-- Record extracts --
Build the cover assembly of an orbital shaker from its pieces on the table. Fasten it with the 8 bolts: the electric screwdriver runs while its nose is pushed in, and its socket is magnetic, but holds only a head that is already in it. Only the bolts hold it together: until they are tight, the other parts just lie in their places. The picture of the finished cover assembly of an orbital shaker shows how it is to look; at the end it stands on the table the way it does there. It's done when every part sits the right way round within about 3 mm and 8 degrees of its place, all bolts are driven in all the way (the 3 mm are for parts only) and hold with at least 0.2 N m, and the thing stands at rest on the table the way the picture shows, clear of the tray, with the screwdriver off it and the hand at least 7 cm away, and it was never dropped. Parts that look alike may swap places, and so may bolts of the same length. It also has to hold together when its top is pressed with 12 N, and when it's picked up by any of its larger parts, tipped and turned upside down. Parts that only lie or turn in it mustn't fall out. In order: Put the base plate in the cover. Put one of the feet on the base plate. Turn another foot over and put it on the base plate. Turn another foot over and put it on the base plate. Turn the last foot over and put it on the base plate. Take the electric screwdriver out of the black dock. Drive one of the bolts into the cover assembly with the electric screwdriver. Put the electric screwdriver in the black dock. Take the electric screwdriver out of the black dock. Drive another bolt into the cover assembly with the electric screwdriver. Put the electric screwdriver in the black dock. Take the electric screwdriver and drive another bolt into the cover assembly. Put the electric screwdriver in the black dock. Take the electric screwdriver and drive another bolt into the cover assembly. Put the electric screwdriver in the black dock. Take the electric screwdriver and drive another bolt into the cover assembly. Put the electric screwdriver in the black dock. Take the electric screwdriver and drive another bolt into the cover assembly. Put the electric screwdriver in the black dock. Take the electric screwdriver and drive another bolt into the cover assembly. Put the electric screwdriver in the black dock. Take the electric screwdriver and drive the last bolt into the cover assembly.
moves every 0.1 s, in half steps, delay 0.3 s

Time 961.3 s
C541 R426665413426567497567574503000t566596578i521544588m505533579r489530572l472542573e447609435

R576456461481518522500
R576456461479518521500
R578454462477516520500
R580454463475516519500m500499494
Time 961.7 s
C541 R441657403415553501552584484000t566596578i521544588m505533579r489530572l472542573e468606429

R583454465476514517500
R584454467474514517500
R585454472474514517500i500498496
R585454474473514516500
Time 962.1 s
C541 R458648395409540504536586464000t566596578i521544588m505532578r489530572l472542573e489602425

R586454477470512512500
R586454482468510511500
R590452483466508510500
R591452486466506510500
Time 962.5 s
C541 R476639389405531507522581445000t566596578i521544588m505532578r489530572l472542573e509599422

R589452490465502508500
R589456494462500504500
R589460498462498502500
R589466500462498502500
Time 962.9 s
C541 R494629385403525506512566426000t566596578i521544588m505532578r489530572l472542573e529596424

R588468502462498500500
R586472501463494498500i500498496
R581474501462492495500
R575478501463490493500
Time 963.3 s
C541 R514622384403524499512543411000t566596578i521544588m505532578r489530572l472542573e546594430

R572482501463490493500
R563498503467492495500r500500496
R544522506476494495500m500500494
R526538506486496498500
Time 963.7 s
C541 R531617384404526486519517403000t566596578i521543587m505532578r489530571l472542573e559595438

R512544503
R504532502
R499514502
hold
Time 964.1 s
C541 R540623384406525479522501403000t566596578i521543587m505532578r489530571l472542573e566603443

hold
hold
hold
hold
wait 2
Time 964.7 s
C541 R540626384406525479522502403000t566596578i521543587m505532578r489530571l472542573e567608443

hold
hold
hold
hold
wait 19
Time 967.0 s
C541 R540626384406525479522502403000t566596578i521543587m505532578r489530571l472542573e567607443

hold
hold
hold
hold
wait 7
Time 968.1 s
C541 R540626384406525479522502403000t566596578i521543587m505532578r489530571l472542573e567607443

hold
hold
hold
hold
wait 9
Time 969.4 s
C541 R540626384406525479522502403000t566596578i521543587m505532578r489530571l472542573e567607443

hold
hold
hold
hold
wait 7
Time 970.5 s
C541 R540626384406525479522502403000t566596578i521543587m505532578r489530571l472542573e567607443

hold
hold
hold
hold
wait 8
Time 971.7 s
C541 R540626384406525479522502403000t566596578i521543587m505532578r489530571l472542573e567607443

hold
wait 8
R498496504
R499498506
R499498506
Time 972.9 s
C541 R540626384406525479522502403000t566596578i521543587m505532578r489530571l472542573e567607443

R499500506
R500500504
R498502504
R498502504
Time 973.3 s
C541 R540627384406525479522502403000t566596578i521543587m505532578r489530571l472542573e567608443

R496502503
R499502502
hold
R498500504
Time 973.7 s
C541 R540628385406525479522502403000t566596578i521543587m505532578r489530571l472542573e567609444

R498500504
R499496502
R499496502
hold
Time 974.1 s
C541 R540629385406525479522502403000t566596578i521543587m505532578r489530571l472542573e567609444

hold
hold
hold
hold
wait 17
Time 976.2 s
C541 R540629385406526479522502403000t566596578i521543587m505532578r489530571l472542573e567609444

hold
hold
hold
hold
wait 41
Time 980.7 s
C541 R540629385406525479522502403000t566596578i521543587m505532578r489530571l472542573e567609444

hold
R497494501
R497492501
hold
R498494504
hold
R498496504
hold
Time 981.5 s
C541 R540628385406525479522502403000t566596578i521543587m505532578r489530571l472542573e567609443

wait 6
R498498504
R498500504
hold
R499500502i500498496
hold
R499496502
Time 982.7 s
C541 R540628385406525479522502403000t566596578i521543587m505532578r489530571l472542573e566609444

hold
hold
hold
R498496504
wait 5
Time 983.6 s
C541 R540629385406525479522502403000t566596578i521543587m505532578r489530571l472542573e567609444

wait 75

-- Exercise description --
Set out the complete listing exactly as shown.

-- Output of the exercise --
Build the cover assembly of an orbital shaker from its pieces on the table. Fasten it with the 8 bolts: the electric screwdriver runs while its nose is pushed in, and its socket is magnetic, but holds only a head that is already in it. Only the bolts hold it together: until they are tight, the other parts just lie in their places. The picture of the finished cover assembly of an orbital shaker shows how it is to look; at the end it stands on the table the way it does there. It's done when every part sits the right way round within about 3 mm and 8 degrees of its place, all bolts are driven in all the way (the 3 mm are for parts only) and hold with at least 0.2 N m, and the thing stands at rest on the table the way the picture shows, clear of the tray, with the screwdriver off it and the hand at least 7 cm away, and it was never dropped. Parts that look alike may swap places, and so may bolts of the same length. It also has to hold together when its top is pressed with 12 N, and when it's picked up by any of its larger parts, tipped and turned upside down. Parts that only lie or turn in it mustn't fall out. In order: Put the base plate in the cover. Put one of the feet on the base plate. Turn another foot over and put it on the base plate. Turn another foot over and put it on the base plate. Turn the last foot over and put it on the base plate. Take the electric screwdriver out of the black dock. Drive one of the bolts into the cover assembly with the electric screwdriver. Put the electric screwdriver in the black dock. Take the electric screwdriver out of the black dock. Drive another bolt into the cover assembly with the electric screwdriver. Put the electric screwdriver in the black dock. Take the electric screwdriver and drive another bolt into the cover assembly. Put the electric screwdriver in the black dock. Take the electric screwdriver and drive another bolt into the cover assembly. Put the electric screwdriver in the black dock. Take the electric screwdriver and drive another bolt into the cover assembly. Put the electric screwdriver in the black dock. Take the electric screwdriver and drive another bolt into the cover assembly. Put the electric screwdriver in the black dock. Take the electric screwdriver and drive another bolt into the cover assembly. Put the electric screwdriver in the black dock. Take the electric screwdriver and drive the last bolt into the cover assembly.
moves every 0.1 s, in half steps, delay 0.3 s

Time 961.3 s
C541 R426665413426567497567574503000t566596578i521544588m505533579r489530572l472542573e447609435

R576456461481518522500
R576456461479518521500
R578454462477516520500
R580454463475516519500m500499494
Time 961.7 s
C541 R441657403415553501552584484000t566596578i521544588m505533579r489530572l472542573e468606429

R583454465476514517500
R584454467474514517500
R585454472474514517500i500498496
R585454474473514516500
Time 962.1 s
C541 R458648395409540504536586464000t566596578i521544588m505532578r489530572l472542573e489602425

R586454477470512512500
R586454482468510511500
R590452483466508510500
R591452486466506510500
Time 962.5 s
C541 R476639389405531507522581445000t566596578i521544588m505532578r489530572l472542573e509599422

R589452490465502508500
R589456494462500504500
R589460498462498502500
R589466500462498502500
Time 962.9 s
C541 R494629385403525506512566426000t566596578i521544588m505532578r489530572l472542573e529596424

R588468502462498500500
R586472501463494498500i500498496
R581474501462492495500
R575478501463490493500
Time 963.3 s
C541 R514622384403524499512543411000t566596578i521544588m505532578r489530572l472542573e546594430

R572482501463490493500
R563498503467492495500r500500496
R544522506476494495500m500500494
R526538506486496498500
Time 963.7 s
C541 R531617384404526486519517403000t566596578i521543587m505532578r489530571l472542573e559595438

R512544503
R504532502
R499514502
hold
Time 964.1 s
C541 R540623384406525479522501403000t566596578i521543587m505532578r489530571l472542573e566603443

hold
hold
hold
hold
wait 2
Time 964.7 s
C541 R540626384406525479522502403000t566596578i521543587m505532578r489530571l472542573e567608443

hold
hold
hold
hold
wait 19
Time 967.0 s
C541 R540626384406525479522502403000t566596578i521543587m505532578r489530571l472542573e567607443

hold
hold
hold
hold
wait 7
Time 968.1 s
C541 R540626384406525479522502403000t566596578i521543587m505532578r489530571l472542573e567607443

hold
hold
hold
hold
wait 9
Time 969.4 s
C541 R540626384406525479522502403000t566596578i521543587m505532578r489530571l472542573e567607443

hold
hold
hold
hold
wait 7
Time 970.5 s
C541 R540626384406525479522502403000t566596578i521543587m505532578r489530571l472542573e567607443

hold
hold
hold
hold
wait 8
Time 971.7 s
C541 R540626384406525479522502403000t566596578i521543587m505532578r489530571l472542573e567607443

hold
wait 8
R498496504
R499498506
R499498506
Time 972.9 s
C541 R540626384406525479522502403000t566596578i521543587m505532578r489530571l472542573e567607443

R499500506
R500500504
R498502504
R498502504
Time 973.3 s
C541 R540627384406525479522502403000t566596578i521543587m505532578r489530571l472542573e567608443

R496502503
R499502502
hold
R498500504
Time 973.7 s
C541 R540628385406525479522502403000t566596578i521543587m505532578r489530571l472542573e567609444

R498500504
R499496502
R499496502
hold
Time 974.1 s
C541 R540629385406525479522502403000t566596578i521543587m505532578r489530571l472542573e567609444

hold
hold
hold
hold
wait 17
Time 976.2 s
C541 R540629385406526479522502403000t566596578i521543587m505532578r489530571l472542573e567609444

hold
hold
hold
hold
wait 41
Time 980.7 s
C541 R540629385406525479522502403000t566596578i521543587m505532578r489530571l472542573e567609444

hold
R497494501
R497492501
hold
R498494504
hold
R498496504
hold
Time 981.5 s
C541 R540628385406525479522502403000t566596578i521543587m505532578r489530571l472542573e567609443

wait 6
R498498504
R498500504
hold
R499500502i500498496
hold
R499496502
Time 982.7 s
C541 R540628385406525479522502403000t566596578i521543587m505532578r489530571l472542573e566609444

hold
hold
hold
R498496504
wait 5
Time 983.6 s
C541 R540629385406525479522502403000t566596578i521543587m505532578r489530571l472542573e567609444

wait 75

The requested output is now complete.